Notfallversorgung in extremer Gefährdungslage

Notfallversorgung in extremer Gefährdungslage

Taktische Notfallversorgung: Teilnehmer und Referenten

Schüsse fallen, Schreie sind zu hören, der Puls rast, das Herz klopft bis zum Hals, das Adenalin pumpt – jetzt bloß nichts falsch machen! Krav Maga wäre nicht Krav Maga, wenn wir nicht versuchen würden, das allwöchentliche technische und ohnehin Stress-orientierte Training mit realitätsnahen Simulationen zu ergänzen. Und wenn wir einen Seminar zur „Ersten Hilfe“ anbieten, geht es bestimmt nicht um den klassischen Kurs der Hilfsorganisationen.

Sondern um die Versorgung von Verletzten, die schreiend nach einem Schusswechsel oder einer Messerstecherei auf dem Boden liegen: schlechte Beleuchtung, flackerndes Licht, der oder die Täter noch in der Nähe?

Notfallversorgung in extremer Gefährdungslage

In einer Amok- oder Terrorlage, bei der Retter und Helfer selbst Gefahr laufen, verletzt oder gar getötet zu werden, hilft einem der klassische Erste-Hilfe-Kurs herzlich wenig. Eine andere Vorgehensweise, ein anderes Equipment ist nötig.

Erkennen der Situation, Wahrnehmung der Gefährdung und agieren unter extremen Entscheidungs-Stress, das sind Schwerpunkte, die im Krav Maga genauso zählen wie bei der Taktischen Notfallversorgung, für deren Schulung wir hochqualifizierte Referenten unseres Kooperationspartners DST Seeger gewinnen konnten.

Sven Seeger und sein Co-Referent fuhren Übungs-Equipment in mehreren Rollkoffern und Rucksäcken auf, schulten den Umgang mit CAT Tourniquet und Uriel Bandage, vermittelten Tipps und Tricks und zeigten ungewöhnliche Anwendungen der Rettungsdecke: Immer vor dem Hintergrund einer potenziell lebensgefährdenden Stich- oder Schussverletzung bzw. des Teilabrisses von Gliedmaßen – wie sie bei Attentaten oder Unfällen mit Kraftfahrzeugen vorkommen können.
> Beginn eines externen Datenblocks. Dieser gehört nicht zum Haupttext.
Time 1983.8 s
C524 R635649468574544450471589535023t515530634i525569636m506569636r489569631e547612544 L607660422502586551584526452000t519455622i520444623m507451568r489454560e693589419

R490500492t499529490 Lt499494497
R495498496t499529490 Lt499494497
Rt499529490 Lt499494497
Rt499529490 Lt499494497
Abwegige Vorstellung? Was war denn da in den USA zuletzt: 59 Tote durch einen Schützen aus der Distanz? In Barcelona mit Hilfe eines Lkws? Und kurz bevor dieser Blogtext verfasst wurde, hat ein Attentäter 26 Menschen in einer texanischen Kirche aus der Nahdistanz erschossen…

Realitätsnahe Szenarien

Die beiden Ausbilder führten abermals ein Dutzend Teilnehmer motiviert und meisterhaft durch ein technisches und taktisches Training hin zu den abschließenden Szenarien, für die wechselweise „Opfer“ realitätsnah geschminkt und präpariert wurden.
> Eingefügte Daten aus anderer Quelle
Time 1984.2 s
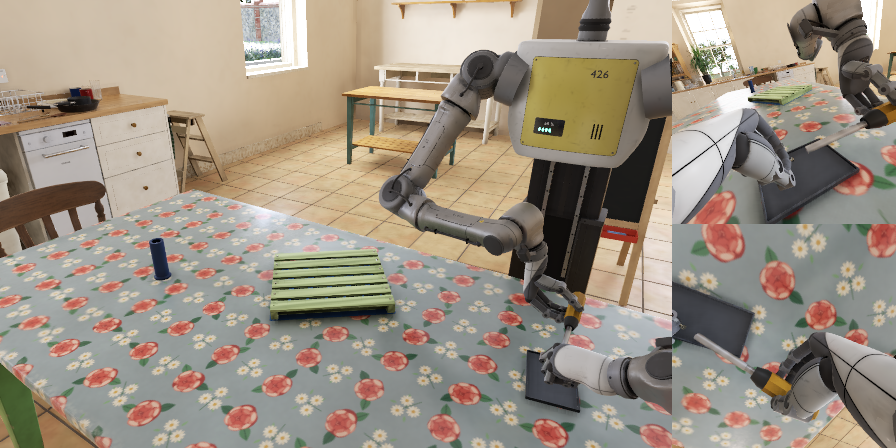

Dabei galt es u.a. unter Bedrohung für Leib und Lagen und einer überraschend wechselnden Lage erst Verletzungen zu erkennen und prioritär zu versorgen, mit Gaffern und Handyfilmern umzugehen, bis die professionellen Einsatzkräfte von Polizei und Rettungsdiensten eintrafen… Anwesende Mitarbeiter von Polizei, Rettungswesen und aus dem Security-Bereich waren sich hinterher einig: Ein so intensives Einsatztraining bieten ihre Dienstherren und Arbeitgeber nicht.